Fathers take a couple of weeks after the birth to support mother and newborn in the immediate postpartum recovery period. Then they go back to work. Then when the mother goes back to work, the father goes on proper paternity leave.

This is a system with huge benefits. It stops mothers becoming the default parents as fathers need to learn to do it solo. They have that experience of being the main caregiver. Of course it's not exactly the same as it is frankly easier to look after a weaned 8 month old with an established nap schedule than it is to look after a chaotic newborn, but it helps A LOT.

It's brilliant for babies and fathers - and mothers too.

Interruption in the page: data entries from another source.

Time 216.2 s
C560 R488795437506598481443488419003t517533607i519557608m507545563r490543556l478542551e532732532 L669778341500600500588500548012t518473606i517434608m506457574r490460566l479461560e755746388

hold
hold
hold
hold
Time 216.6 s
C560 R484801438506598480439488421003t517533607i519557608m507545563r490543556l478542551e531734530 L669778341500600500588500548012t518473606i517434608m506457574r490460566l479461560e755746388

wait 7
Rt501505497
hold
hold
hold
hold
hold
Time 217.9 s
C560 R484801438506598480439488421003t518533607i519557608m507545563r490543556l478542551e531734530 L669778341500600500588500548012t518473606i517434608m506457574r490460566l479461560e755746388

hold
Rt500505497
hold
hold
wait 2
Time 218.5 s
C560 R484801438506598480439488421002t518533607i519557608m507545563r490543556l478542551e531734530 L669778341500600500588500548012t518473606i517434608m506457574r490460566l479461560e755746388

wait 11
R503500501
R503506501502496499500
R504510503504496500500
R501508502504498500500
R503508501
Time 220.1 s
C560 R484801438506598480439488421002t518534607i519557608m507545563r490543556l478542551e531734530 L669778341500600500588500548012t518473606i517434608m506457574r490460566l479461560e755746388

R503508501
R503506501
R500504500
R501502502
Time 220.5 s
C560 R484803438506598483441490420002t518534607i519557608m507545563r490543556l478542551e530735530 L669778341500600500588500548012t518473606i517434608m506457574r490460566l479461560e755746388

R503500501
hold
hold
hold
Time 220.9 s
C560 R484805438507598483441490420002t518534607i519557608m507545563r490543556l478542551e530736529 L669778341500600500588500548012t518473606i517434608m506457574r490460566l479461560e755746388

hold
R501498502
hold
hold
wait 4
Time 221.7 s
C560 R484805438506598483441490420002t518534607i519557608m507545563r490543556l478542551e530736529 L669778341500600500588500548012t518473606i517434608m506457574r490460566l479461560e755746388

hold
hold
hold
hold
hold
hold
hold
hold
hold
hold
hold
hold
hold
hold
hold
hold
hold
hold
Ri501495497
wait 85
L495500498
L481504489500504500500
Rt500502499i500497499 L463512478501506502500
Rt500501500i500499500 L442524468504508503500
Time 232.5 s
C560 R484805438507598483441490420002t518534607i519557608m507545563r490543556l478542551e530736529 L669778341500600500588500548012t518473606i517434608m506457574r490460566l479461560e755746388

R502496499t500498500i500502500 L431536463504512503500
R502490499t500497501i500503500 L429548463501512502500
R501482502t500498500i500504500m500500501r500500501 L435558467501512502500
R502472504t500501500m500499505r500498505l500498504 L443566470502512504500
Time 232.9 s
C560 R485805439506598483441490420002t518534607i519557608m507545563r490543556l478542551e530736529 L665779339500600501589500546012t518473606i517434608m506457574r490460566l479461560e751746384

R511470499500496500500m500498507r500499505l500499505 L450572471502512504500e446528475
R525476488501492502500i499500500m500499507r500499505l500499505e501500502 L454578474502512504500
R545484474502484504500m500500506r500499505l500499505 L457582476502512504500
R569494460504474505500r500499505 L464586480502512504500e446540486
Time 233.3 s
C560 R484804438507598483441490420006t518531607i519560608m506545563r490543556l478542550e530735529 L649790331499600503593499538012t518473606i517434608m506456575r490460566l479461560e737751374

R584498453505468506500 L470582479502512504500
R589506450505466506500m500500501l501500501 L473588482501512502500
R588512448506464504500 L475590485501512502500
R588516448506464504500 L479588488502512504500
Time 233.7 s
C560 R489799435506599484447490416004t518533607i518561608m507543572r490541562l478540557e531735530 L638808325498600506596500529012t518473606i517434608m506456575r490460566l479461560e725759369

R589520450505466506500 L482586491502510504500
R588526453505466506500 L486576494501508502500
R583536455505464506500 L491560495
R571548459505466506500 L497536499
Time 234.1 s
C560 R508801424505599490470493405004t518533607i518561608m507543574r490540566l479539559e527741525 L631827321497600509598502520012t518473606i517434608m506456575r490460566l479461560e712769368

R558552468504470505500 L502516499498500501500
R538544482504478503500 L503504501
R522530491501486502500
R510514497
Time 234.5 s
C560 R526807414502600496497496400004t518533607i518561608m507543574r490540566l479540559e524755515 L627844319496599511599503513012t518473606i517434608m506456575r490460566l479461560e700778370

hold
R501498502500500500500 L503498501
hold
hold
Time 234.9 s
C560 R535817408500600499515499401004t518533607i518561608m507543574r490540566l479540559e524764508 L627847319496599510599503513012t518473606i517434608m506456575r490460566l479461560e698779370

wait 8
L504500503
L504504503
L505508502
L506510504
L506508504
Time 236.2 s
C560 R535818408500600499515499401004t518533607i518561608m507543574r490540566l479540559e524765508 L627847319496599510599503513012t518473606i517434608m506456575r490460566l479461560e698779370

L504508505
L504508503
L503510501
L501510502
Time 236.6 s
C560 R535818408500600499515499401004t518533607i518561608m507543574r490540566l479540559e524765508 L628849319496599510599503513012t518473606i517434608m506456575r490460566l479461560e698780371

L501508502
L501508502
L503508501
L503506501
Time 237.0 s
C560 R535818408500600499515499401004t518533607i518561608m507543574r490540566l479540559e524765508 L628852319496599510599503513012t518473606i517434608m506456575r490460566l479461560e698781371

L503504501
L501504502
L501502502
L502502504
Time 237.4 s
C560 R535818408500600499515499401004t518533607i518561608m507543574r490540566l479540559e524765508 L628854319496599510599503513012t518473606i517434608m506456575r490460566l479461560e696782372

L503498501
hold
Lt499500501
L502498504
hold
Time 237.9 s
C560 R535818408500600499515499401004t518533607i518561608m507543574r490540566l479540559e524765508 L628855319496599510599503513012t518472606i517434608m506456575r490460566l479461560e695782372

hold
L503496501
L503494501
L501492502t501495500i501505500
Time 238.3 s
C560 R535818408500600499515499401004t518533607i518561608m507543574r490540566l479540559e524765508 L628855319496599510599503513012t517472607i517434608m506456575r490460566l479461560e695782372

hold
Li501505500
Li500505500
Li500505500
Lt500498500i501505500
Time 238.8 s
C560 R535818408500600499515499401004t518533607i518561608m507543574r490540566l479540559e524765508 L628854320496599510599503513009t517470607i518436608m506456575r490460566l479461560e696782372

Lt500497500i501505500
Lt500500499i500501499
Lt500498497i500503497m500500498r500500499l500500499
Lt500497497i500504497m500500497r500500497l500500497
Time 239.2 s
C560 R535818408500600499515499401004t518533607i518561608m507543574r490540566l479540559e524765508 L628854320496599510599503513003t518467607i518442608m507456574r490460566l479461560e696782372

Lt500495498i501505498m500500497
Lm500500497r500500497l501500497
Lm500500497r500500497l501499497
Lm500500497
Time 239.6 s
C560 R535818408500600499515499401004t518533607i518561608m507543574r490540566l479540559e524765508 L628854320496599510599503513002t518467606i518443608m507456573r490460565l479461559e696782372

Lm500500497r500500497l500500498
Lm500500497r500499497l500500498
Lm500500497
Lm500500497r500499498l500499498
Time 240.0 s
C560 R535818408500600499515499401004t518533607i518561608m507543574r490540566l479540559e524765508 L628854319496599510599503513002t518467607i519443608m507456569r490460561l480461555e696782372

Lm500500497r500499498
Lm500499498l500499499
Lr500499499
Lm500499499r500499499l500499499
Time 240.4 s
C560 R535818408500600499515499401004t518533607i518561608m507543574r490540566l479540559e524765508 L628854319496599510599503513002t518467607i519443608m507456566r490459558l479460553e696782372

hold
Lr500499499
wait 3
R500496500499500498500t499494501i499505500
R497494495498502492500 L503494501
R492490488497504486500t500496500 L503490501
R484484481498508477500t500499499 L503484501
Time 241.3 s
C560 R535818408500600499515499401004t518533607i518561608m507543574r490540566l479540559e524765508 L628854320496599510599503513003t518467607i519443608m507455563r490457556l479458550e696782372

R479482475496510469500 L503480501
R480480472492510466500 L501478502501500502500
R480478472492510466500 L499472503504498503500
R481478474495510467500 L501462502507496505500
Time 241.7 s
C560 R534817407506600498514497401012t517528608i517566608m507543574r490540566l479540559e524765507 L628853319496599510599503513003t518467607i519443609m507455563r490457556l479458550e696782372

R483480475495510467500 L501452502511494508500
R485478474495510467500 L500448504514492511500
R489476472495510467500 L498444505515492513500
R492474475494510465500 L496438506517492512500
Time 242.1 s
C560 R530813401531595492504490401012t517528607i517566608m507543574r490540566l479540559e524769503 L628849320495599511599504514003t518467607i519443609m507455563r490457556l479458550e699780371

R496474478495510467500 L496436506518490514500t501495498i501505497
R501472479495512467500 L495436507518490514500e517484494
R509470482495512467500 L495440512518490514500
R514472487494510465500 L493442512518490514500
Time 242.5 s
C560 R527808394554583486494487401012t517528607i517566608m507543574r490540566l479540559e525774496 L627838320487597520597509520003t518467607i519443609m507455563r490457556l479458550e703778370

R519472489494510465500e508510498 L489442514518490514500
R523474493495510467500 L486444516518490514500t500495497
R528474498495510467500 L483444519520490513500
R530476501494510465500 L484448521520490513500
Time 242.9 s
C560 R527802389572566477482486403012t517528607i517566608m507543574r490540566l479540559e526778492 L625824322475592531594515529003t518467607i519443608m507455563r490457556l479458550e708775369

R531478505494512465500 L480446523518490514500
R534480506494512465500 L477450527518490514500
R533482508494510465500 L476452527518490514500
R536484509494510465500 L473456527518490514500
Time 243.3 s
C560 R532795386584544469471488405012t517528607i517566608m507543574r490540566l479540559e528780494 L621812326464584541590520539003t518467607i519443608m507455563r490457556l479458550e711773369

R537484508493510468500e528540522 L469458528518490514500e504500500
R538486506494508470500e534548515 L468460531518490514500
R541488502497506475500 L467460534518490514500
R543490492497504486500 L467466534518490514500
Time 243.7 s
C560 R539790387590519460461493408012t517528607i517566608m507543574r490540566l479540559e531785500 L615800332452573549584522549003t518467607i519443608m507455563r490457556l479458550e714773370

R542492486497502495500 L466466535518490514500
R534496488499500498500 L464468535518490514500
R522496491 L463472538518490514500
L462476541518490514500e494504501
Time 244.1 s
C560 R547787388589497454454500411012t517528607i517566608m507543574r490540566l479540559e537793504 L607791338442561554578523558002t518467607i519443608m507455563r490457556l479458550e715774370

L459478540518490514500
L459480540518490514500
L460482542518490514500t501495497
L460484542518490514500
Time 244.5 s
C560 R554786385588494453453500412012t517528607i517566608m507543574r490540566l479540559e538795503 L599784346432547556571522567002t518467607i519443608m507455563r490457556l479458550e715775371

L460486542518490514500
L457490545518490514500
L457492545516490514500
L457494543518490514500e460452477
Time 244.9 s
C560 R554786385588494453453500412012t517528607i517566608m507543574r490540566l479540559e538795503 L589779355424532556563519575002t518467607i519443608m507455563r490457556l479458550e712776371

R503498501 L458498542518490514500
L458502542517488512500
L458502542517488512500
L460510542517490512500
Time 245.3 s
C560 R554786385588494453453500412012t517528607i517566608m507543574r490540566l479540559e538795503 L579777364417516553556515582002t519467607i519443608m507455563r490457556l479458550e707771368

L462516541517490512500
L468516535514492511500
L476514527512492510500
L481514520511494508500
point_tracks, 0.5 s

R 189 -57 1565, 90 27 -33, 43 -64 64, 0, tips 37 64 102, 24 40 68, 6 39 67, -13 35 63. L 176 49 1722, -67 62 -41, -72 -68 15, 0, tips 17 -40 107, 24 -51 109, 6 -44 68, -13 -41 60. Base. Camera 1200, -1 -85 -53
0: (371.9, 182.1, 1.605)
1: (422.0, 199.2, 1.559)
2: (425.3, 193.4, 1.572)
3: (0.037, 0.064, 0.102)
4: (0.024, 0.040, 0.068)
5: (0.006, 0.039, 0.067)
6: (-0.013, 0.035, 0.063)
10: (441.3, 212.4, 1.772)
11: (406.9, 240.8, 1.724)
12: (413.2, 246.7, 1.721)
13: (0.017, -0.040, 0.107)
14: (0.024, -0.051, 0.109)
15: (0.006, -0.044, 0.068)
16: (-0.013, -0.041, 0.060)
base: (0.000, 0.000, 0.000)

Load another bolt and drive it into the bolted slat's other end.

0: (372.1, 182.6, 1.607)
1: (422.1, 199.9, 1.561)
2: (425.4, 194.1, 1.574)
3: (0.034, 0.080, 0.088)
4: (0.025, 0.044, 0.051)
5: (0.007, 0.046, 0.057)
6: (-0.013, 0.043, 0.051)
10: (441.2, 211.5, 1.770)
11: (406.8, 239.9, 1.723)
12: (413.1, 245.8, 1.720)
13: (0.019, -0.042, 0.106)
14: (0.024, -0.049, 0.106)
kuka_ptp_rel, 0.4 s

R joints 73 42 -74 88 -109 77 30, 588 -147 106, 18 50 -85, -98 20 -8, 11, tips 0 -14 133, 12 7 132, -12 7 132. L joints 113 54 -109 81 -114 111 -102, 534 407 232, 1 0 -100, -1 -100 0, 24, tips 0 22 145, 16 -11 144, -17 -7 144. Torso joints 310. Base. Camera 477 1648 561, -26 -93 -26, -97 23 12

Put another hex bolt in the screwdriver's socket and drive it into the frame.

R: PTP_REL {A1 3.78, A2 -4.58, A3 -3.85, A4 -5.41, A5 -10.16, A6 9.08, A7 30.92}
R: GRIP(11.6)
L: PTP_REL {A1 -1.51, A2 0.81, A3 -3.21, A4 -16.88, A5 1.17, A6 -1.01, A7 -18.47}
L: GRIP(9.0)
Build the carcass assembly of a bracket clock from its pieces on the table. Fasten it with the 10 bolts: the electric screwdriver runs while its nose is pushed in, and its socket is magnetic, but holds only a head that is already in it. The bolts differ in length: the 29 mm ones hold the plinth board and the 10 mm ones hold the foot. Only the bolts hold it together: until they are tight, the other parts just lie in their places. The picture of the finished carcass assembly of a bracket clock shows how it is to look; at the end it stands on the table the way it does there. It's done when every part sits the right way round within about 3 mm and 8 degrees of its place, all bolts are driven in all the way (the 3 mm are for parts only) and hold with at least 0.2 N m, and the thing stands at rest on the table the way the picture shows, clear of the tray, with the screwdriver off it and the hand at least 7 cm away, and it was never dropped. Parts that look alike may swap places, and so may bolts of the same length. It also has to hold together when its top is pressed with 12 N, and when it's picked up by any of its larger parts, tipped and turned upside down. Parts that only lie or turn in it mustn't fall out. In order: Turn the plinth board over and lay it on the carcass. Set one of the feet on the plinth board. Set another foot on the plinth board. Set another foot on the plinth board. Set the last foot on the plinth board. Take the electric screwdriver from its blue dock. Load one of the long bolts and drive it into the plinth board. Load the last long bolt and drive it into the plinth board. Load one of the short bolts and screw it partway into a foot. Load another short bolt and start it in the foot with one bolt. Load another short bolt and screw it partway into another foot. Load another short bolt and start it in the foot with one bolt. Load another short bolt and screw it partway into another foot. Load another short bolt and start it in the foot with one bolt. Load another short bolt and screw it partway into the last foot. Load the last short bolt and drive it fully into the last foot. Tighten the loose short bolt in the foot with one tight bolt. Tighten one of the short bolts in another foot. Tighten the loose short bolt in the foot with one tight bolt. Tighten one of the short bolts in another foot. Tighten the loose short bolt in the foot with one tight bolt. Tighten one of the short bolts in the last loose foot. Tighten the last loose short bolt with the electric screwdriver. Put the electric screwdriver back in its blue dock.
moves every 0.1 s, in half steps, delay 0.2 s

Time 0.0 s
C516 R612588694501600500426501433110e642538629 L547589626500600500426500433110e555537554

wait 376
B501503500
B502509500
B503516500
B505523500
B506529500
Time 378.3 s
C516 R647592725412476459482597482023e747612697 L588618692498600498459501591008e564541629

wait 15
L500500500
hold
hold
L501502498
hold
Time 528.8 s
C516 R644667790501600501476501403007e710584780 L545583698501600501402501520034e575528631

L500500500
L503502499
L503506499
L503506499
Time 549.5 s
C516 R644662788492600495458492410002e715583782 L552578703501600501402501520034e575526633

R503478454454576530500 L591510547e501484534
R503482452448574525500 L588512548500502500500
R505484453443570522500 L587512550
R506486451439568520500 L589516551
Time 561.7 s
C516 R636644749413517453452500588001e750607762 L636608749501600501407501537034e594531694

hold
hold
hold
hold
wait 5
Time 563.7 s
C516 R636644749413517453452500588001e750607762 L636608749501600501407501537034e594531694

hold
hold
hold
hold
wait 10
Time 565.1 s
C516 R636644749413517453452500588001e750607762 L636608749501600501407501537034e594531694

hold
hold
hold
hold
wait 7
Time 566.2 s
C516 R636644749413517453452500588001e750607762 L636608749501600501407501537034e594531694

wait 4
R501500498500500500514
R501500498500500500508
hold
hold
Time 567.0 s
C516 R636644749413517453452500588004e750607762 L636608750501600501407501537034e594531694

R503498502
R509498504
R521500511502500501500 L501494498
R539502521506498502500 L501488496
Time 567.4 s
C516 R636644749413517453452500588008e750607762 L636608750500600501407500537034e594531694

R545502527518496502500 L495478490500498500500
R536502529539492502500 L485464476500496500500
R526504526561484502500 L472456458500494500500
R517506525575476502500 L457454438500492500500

MidnightPatrol · 25/06/2025 12:16

DoItLikeAWoman · 25/06/2025 12:11

I would not assume this for all women though. Everyone is different and I definitely needed the whole year to recover. I had multiple difficulties and to heal and then recover my stamina to go back to work it took the whole year and beyond. I’m probably not in the ‘average’ zone, more in the ‘weakest’ zone due to my various health issues. There is no way I’d share my Mat leave with my DH, happy for him to have his own though. But my kids are grown up so wasn’t a choice/decision for me anyway.

Sure, but some women needing a whole year to recover to the point they’re able to work (<1%?) isn’t a reason to not support increased, better paid paternity leave for men.

I think if you are determined you don’t want to share your maternity leave at all with your DH, you then can’t really then moan about being the default parent and not having the same career opportunities etc.

Thats your choice, don’t object to policies which allow other women to make their own choices, through more equality in sharing the load of caring for young children.

ImAboutToFold · 25/06/2025 12:18

I have lots of dresses that need ironing. My husband does it all. I put all the laundry through the wash and hang it out, he takes it in, irons and puts it away. I think we're a good team and for that reason, I would really have welcomed more paternity leave. I felt quite lonely on maternity leave and looked forward to the weekends when we could have time as a family. That's why I wanted to have children with him - to be a family.

It's not that way for everyone, but I don't know how we challenge gendered expectations - like women being default childcarers and ironers - without normalising things like extended paternity leave.

Nothankyov · 25/06/2025 12:23

ThatsNotMyTeen · 25/06/2025 11:54

Yes - the world hasn’t yet come to an end because of this..

Yes - I’m aware…🙄 I was intrigued to see how other people do it! I’m nosey and like to know different things… I wasn’t judging.